Authorities yet to clear roadblock to start Ring Road expansionOfficials say obstruction at Swayambhu and land acquisition dispute at Maharajgunj have obstructed the second phase of road expansion work.
The second phase of Ring Road expansion work is still undecided as the government has yet to resolve the dispute concerning a roadside shrine at Swayambhu and acquire properties along the 8.2 km road from Kalanki to Maharajgunj to start the project.
In December 2019, the Department of Roads had said that the road expansion work would start from early 2020. A year later, the project is still in limbo.
The dispute at Swayambhu and land acquisition issue at Maharajgunj have stymied the project despite the Ministry of Physical Infrastructure and Transport on October 11 last year directing the authorities to start the road clearance work to make way for the project.
Last October, a meeting chaired by Minister of Physical Infrastructure and Transport Basanta Kumar Nembang had directed the Department of Roads and Kathmandu Metropolitan City to remove the electricity poles and trees along the road as well as relocate the high voltage transmission line between Karkhana Chowk and Sano Bhyrang.

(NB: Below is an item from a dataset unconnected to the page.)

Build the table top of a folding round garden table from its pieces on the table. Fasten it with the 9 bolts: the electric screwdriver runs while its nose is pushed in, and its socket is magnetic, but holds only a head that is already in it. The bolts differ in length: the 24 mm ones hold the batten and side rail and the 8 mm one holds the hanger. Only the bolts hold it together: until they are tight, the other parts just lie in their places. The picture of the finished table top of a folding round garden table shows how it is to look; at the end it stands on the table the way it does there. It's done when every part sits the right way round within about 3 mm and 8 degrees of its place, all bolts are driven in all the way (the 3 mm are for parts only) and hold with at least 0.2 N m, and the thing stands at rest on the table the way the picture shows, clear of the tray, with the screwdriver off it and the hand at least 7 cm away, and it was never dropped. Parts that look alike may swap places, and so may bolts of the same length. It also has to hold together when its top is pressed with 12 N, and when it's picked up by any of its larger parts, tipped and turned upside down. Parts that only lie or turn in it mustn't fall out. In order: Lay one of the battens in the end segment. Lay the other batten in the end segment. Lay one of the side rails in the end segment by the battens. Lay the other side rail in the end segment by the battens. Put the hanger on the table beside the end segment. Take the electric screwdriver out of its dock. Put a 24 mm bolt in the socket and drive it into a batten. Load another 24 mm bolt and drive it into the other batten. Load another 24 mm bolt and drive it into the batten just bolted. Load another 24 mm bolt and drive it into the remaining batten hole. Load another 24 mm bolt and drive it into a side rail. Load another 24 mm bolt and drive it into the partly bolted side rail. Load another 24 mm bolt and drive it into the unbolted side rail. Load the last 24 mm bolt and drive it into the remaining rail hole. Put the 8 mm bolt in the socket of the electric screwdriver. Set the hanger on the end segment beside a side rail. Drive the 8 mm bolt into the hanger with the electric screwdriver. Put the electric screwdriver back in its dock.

The minister had also directed the department and the city office to remove the Chaitya (shrine) and the idols of Buddha in front of Swayambhu Park and compensate the landowners whose properties fall on the proposed road expansion site.
However, the road clearance and land acquisition work could not move forward after the plan to remove the Chaitya was opposed by local residents and the Buddhist community of Swayambhu.
Following the opposition, Minister Nembang had withdrawn the plan to remove the 1,000 Buddha idols.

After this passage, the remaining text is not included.